Comment by stevenhuang

Edit: I think one part of the confusion is we were addressing different parts of the first example of the article. You were referencing the int foo(..) snippet (which I agree has no UB), but I was referencing the parse_packet() snippet (which has UB by construction), which was also part of the first example :).

You are beginning to understand. Yes, surprisingly, it is (1) that is being claimed.

The mere expression is alone UB. Yes, you read that right. In source code, it's already UB. Why? Because the ISO spec defined UB that way. But you see, what this means in practice ie whether "it works" is an entirely separate question and would be specific to toolchain, hardware, runtime, the alignment of the pointer in question, blah blah.

There is nuance here, and that's why this topic is debated to death, because it's hard to explain and it is genuinely complex.

When people say something is UB, they mean to say that the behaviour is undefined--wrt to ISO C.

The behaviour that actually matters IS defined wrt toolchain, hardware, runtime, alignment of pointer in question.

But that's exactly it--the latter is not what we mean when we say something is UB, when we say something is UB we are talking about the ISO C spec. The important follow up question then, when knowingly invoking UB, is to ensure your environment is "correct", because you have now crossed into realms entirely out of the auspices of the ISO C spec. Ergo, you are now in UB land; what you thought was the foundation of your codebase, the ISO C spec, has now turned into quicksand.

It is this implied undocumented dependence on factors external to the source code that is a huge source of bugs and surprisal.

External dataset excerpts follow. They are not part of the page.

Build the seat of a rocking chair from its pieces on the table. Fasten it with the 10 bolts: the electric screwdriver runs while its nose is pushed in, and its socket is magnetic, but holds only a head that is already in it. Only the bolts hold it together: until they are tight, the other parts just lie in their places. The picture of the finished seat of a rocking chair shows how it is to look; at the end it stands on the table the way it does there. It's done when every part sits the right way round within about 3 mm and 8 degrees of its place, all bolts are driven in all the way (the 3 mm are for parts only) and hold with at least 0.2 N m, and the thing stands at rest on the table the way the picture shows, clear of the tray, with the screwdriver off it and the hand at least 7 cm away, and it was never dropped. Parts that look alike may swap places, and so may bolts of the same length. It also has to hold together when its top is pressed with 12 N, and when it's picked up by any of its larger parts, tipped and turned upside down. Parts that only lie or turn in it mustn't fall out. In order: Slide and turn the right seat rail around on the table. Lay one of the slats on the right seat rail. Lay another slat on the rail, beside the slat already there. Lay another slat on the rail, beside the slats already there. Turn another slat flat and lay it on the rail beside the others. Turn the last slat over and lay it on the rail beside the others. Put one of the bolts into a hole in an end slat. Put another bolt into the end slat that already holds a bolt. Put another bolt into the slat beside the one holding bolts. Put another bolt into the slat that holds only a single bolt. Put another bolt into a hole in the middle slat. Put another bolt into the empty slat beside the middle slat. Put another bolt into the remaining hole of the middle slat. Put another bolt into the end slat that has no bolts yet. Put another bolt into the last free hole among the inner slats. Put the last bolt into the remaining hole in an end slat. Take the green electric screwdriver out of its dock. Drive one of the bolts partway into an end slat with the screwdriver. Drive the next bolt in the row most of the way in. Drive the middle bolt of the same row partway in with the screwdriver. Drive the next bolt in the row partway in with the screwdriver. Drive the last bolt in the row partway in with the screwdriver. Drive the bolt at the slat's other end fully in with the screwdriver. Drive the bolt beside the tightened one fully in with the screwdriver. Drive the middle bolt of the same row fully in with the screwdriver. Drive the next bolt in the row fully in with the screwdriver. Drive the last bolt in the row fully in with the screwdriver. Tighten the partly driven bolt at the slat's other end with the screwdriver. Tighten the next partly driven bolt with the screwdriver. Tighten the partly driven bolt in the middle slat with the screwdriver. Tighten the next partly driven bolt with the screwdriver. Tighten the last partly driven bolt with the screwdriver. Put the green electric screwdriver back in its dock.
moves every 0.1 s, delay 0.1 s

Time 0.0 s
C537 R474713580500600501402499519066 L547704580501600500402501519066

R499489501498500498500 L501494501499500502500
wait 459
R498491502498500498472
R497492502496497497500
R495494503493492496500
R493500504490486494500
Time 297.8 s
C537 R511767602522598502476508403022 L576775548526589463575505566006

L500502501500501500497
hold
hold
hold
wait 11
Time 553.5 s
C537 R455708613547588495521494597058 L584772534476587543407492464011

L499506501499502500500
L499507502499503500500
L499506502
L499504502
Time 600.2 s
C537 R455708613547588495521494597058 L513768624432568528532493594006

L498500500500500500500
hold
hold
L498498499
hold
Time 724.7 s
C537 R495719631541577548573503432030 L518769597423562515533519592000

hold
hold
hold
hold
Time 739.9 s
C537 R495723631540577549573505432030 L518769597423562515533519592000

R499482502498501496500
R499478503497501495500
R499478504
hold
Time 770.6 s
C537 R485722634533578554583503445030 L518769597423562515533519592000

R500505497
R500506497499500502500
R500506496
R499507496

So take this example from the article. Yes, it is UB by construction.

(edit: i copied the wrong fragment initially -- if you were talking about the int foo(const int* p) fragment, yes that block is not by construction UB)

    bool parse_packet(const uint8_t\* bytes) {
            const int\* magic_intp = (const int*)bytes;   // UB!
            int magic_raw = foo(magic_intp);  // Probably crashes on SPARC.
            int magic = ntohl(magic_raw); // this is fine, at least.
            […]
    }

Why?

> Because the compiler is not obligated to generate assembly instructions that work on unaligned pointers. Because it’s UB.

Does it actually work though? It might and it might not: there is simply no guarantee from the language. But that's all it says. It may very well work on your arch and platform and toolchain, indefinitely. But again circling back, for code written like this to be so brittle, that is why UB is to be avoided.

And to your point:

> that's where the debate should be, not illusorily ascribed to derefing pointers.

But that is where the debate is. People just do not understand what UB actually means. The article is correct: everything in C is UB. The takeaway is not that, therefore all C code is irredeemably broken (well, to some people it does mean that, anywho..). The takeaway is that most C code IS in fact more delicate than one may originally believe, because of the fact ISO C is under-specified, to allow for specialization dependent on toolchain/arch/hardware/what have you etc.

So it is incumbent on the developer when writing C to correctly acknowledge when they are invoking UB, and to do so intentionally with the awareness that things may just randomly break one day.